В ту пору друг Костылецкого профессор Казанского университета Илья Николаевич Березин занимался изданием «Библиотеки восточных историков». «Шейбани-наме», «Родословная тюрков» Абу-ль-гази, «Сборник летописей» Жалаири. Все издания, разумеется, присылались Николаю Федоровичу Костылецкому, как и труд самого Березина «Ханские ярлыки», опубликованный в Казани в 1850 году. Причем Илья Николаевич Березин отнюдь не пренебрегал отзывами о его «восточной библиотеке» и о его собственных сочинениях тех, кого проживавший в Омске ссыльный польский повстанец Адольф Янушкевич насмешливо назвал в своих записках «омскими киргизско-татарско-монгольскими ориенталистами»[30]. Березин, узнав от Костылецкого о феноменальном юноше Чокане Валиханове[31], выразил надежду на его помощь — ключом к расшифровке непонятных слов из ярлыка Тохтамыша может быть язык степного кочевого племени.
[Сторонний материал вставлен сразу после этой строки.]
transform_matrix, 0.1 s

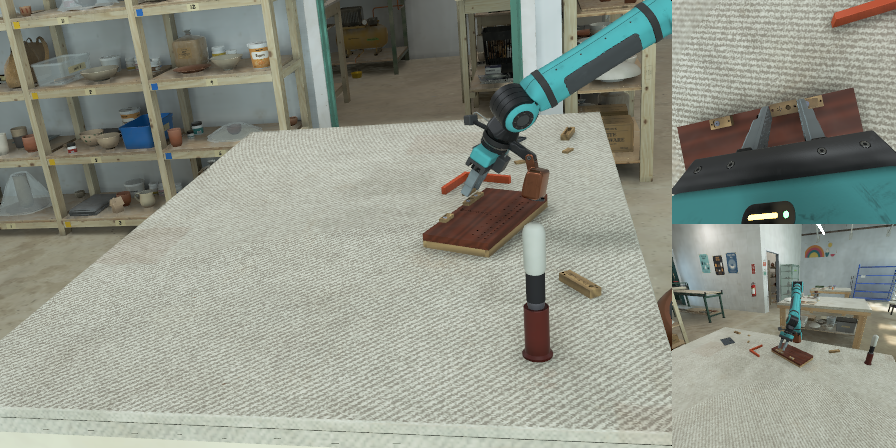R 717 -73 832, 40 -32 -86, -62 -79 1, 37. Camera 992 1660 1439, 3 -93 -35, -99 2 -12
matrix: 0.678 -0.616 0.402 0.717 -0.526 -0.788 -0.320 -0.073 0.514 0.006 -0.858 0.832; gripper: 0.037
Кадет Валиханов отважно взялся за работу. Перед ним был тюркский текст ярлыка Тохтамыша к Ягайлу, двойник ярлыка на древнерусском языке и перевод части текста на польский язык, опубликованные вместе с превосходным факсимиле с подлинника в книге известного собирателя и издателя исторических источников М. Л. Оболенского «Ярлык Тохтамыш-хана к Ягайлу», тоже вышедшей в Казани в 1850 году.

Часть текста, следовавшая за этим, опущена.